We then attach the attribute to the variable we want the cleanup function to happen to. This attribute can be in a few places and it will work.
All of these definitions are valid:
__attribute__((cleanup(free_char))) char *test = malloc(/* size */);char __attribute__((cleanup(free_char))) *test = malloc(/* size */);char *test __attribute__((cleanup(free_char))) = malloc(/* size */);
When defining your cleanup function you could technically get away with something like:
static void generic_cleanup(void **p);
But if you use a proper linter it'll throw warnings that the types don't match, so it's better to use explicit cleanup functions for your types.
Usage
With a basic overview of the feature understood, we'll cover a few more use cases.
Errors and Branching
The immediate use-case is clean up of allocated variables. This can be very advantageous for functions with lots of error handling or branching logic with multiple return statements.

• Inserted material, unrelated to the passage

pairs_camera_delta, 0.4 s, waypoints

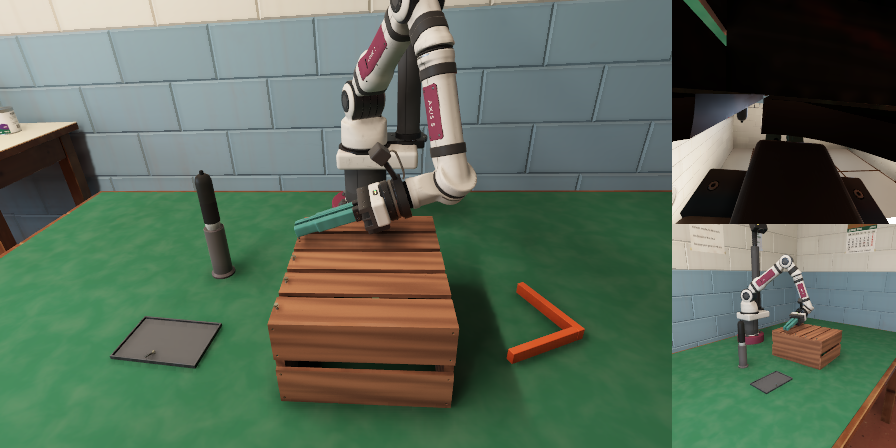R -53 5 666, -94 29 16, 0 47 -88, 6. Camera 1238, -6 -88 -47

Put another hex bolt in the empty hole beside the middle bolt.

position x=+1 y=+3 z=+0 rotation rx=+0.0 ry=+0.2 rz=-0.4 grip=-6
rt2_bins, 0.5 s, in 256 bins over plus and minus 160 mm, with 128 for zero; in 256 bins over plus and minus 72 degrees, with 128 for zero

static void free_char(char **p) {
if (p == NULL) return;
if (*p == NULL) return;
free(*p);
*p = NULL;
}
bool http_message_set_header(struct http_message_t *msg, const char *key,
char *value) {
size_t key_len = strlen(key);
__attribute__((cleanup(free_char))) char *normalized_key = normalized_cstr(key, key_len);
// free previous value.
char *out = NULL;
http_message_get_header(msg, key, &out);
if (out != NULL) {
free(out);
}
// set new value, we copy the value to have ownership
if (!hash_map_set(msg->headers, normalized_key,
str_dup(value, strlen(value)))) {
fprintf(stderr, "failed to set header.\n");
// normalize_key is freed here
return false;
}
// normalize_key is freed here
return true;
}
In the above example we attach a clean up function to the normalized_key variable because it's only a temporary variable that we always want to free by the end of the function.
Inside Loops
Another example with temporary variables is cleanup with variables inside loops.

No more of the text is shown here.